Yellow Squash Fritters

– 2 medium yellow squashes, grated

– 1 cup all-purpose flour

– 1 large egg

– 1/2 teaspoon baking powder

– 1/4 cup green onions, chopped

– 1/2 teaspoon garlic powder

– Salt and pepper to taste

– Oil for frying

– 1 cup plain Greek yogurt

– 1 teaspoon sriracha (or more, to taste)

– 1 tablespoon lemon juice

Stuffed Yellow Squash Boats

– 4 medium yellow squashes

– 1 cup cooked quinoa

– 1 bell pepper, finely chopped

– 1 small onion, diced

– 1 teaspoon cumin

– 1 teaspoon paprika

– Salt and pepper to taste

– 1/2 cup shredded cheese (cheddar or mozzarella)

– Olive oil

Yellow Squash and Corn Chowder

– 2 medium yellow squashes, diced

– 1 cup corn kernels (fresh or frozen)

– 1 small onion, chopped

– 2 cloves garlic, minced

– 4 cups vegetable broth

– 1 cup coconut milk

– 1 teaspoon thyme

– Salt and pepper to taste

– 2 tablespoons olive oil

Roasted Yellow Squash Medley

– 2 medium yellow squashes, sliced into half moons

– 1 zucchini, sliced

– 1 red bell pepper, chopped

– 1 tablespoon olive oil

– 1 teaspoon dried oregano

– 1 teaspoon dried thyme

– Salt and pepper to taste

– Fresh parsley for garnish

Step-by-Step Instructions

Yellow Squash Fritters

Step 1: Grate the yellow squashes into a bowl. Squeeze out extra moisture with a towel. This step helps keep the fritters crisp.

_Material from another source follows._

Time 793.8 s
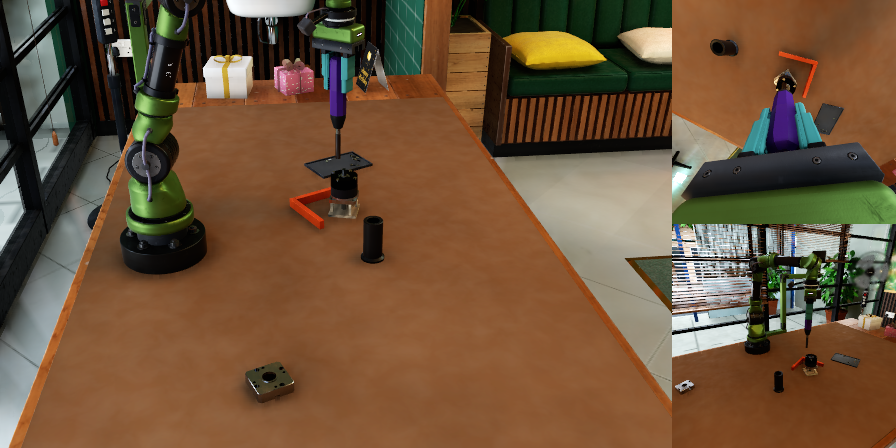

Step 2: In a large bowl, mix grated squash, flour, egg, baking powder, green onions, garlic powder, salt, and pepper. Stir until you have a batter.

Step 3: Heat oil in a frying pan over medium heat. Drop spoonfuls of batter into the pan. Fry for 3-4 minutes on each side until golden brown. For the yogurt sauce, mix Greek yogurt, sriracha, and lemon juice in a small bowl. Serve the fritters warm with the sauce on the side. [Full Recipe]

Stuffed Yellow Squash Boats

Step 1: Preheat the oven to 375°F (190°C). Cut the yellow squashes in half lengthwise. Scoop out some flesh to make boats. Brush lightly with olive oil.

Step 2: In a skillet, heat olive oil over medium heat. Add diced onion and bell pepper. Sauté until soft, about 5-7 minutes.

Step 3: Stir in cooked quinoa, cumin, paprika, salt, and pepper. Fill each squash boat with this mixture. Top with shredded cheese. Bake for 25-30 minutes until the squash is tender and cheese is bubbly.

Yellow Squash and Corn Chowder

Step 1: In a large pot, heat olive oil over medium heat. Add chopped onion and minced garlic. Sauté for 2-3 minutes until fragrant.

Step 2: Add diced yellow squash and corn. Cook for about 5 minutes, stirring often.

Step 3: Pour in vegetable broth and coconut milk. Add thyme, salt, and pepper. Bring to a boil, then simmer for 15-20 minutes. Blend part of the soup if you prefer a creamier texture. Serve hot, garnished with herbs.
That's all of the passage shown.